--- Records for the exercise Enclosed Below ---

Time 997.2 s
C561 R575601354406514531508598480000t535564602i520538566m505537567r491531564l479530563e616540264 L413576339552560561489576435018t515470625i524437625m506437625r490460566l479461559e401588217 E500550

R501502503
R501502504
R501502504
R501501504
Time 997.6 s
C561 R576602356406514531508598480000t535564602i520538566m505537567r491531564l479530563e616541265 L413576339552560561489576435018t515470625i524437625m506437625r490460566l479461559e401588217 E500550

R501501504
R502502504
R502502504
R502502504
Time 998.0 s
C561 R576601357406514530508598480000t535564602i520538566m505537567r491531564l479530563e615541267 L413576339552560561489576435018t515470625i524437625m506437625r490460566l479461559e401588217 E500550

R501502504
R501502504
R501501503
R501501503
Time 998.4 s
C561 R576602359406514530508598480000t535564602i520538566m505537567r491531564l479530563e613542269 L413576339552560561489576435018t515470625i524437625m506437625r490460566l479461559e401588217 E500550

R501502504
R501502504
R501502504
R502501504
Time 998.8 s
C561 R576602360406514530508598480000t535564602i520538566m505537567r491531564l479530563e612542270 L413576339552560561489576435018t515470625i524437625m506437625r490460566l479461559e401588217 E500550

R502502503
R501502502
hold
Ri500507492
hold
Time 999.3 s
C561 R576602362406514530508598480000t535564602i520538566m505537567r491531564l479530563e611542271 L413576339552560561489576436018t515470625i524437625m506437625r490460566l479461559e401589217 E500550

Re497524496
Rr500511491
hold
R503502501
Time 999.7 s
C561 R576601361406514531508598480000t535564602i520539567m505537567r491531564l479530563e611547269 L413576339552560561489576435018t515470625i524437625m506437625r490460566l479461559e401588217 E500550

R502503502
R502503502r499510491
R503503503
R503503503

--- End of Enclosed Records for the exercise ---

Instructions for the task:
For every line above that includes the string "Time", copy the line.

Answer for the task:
Time 997.2 s
Time 997.6 s
Time 998.0 s
Time 998.4 s
Time 998.8 s
Time 999.3 s
Time 999.7 s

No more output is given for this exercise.